Lung-Resident Memory T Cells and Epithelial Antigen Presentation Drive Neutrophilic Asthma: A Pathway for Targeted Therapy

Asthma is a chronic and often debilitating respiratory disease that affects over 350 million people worldwide, posing a significant public health challenge. It is broadly categorized into eosinophilic and neutrophilic asthma, each driven by distinct immune pathways and requiring different treatment strategies. While eosinophilic asthma, primarily mediated by T helper 2 (TH2) cells, has been extensively studied and responds well to corticosteroids, neutrophilic asthma remains poorly understood and often resists standard therapies. This severe and treatment-refractory form of asthma disproportionately affects adults and is associated with persistent inflammation, lung tissue damage, and poor disease prognosis. One of the key barriers to advancing research and treatment for neutrophilic asthma is the lack of reliable animal models that accurately mimic its human counterpart. Traditional murine models of allergic airway disease predominantly induce eosinophilic inflammation and fail to recapitulate the steroid-resistant neutrophilic response observed in patients. Moreover, previous attempts to enhance neutrophilic inflammation in these models have often relied on artificial adjuvants or bacterial components, which may not reflect the natural pathogenesis of the disease in humans. To address this gap, new research paper by Cell Reports and conducted by researchers from University of Michigan Medical School led by Professor Anukul Shenoy in collaboration with researchers at Boston University Chobanian & Avedisian School of Medicine led by Professor  Joseph Mizgerd developed a more physiologically relevant model of neutrophilic asthma by repeatedly exposing sensitized mice to inhaled allergens over time. This approach allowed them to investigate how recurrent allergen exposure reshapes lung immune responses and predisposes individuals to severe, neutrophil-dominated airway inflammation. By closely mimicking the gradual environmental exposures that contribute to asthma progression in humans, this model offers new insights into the cellular and molecular mechanisms underlying neutrophilic asthma.

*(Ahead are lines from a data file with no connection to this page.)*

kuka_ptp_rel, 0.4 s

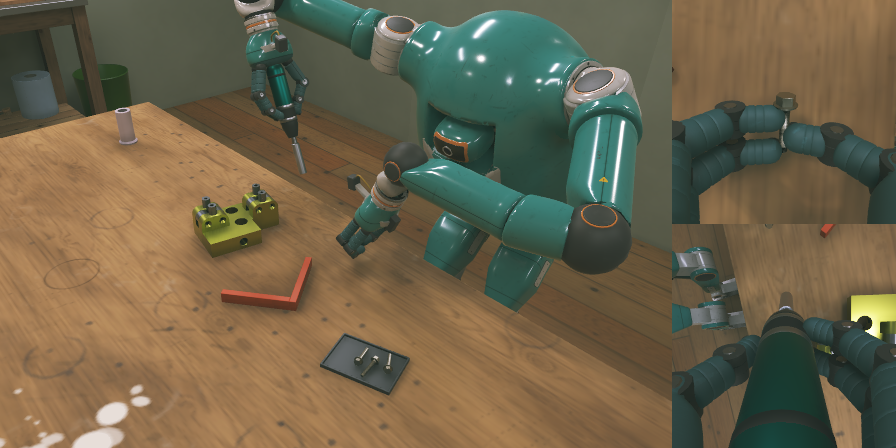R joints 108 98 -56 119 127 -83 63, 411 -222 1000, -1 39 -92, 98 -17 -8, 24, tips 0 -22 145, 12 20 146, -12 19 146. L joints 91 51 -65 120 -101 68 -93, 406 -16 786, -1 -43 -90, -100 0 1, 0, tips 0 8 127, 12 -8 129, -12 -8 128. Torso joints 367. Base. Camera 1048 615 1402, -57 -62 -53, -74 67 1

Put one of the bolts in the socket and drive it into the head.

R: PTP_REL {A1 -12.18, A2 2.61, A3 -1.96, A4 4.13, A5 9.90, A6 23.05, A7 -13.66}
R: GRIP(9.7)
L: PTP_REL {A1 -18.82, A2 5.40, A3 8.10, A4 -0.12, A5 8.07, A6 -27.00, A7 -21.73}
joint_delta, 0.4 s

One of the study’s major findings is the identification of an unconventional subset of lung-resident memory CD4+ T (TRM) cells that play a central role in driving neutrophilic inflammation. Unlike classical TH17 cells, which are known to produce interleukin (IL)-17A and promote neutrophil recruitment, these TRM cells exhibit low expression of the TH17-defining transcription factor RORγt. Nevertheless, they remain potent producers of IL-17A, which, in turn, stimulates airway epithelial cells to secrete CXCL5, a key chemokine that attracts neutrophils into the airways. This previously unrecognized “epithelium-lymphocyte-neutrophil” communication network provides a new framework for understanding how allergic inflammation transitions from eosinophilic to neutrophilic in certain patients. Furthermore, the study highlights the critical role of epithelial antigen presentation in regulating the fate and function of lung TRM cells. Specifically, airway secretory cells expressing MUC5AC—typically associated with mucus overproduction in asthma—also function as antigen-presenting cells, influencing the differentiation of TRM cells into either TH1 or TH2 subsets. By presenting antigens via MHC class II molecules, these epithelial cells help maintain immune balance and suppress excessive neutrophilic inflammation. However, when this regulatory function is disrupted, unchecked IL-17A-driven neutrophil recruitment can lead to severe airway damage.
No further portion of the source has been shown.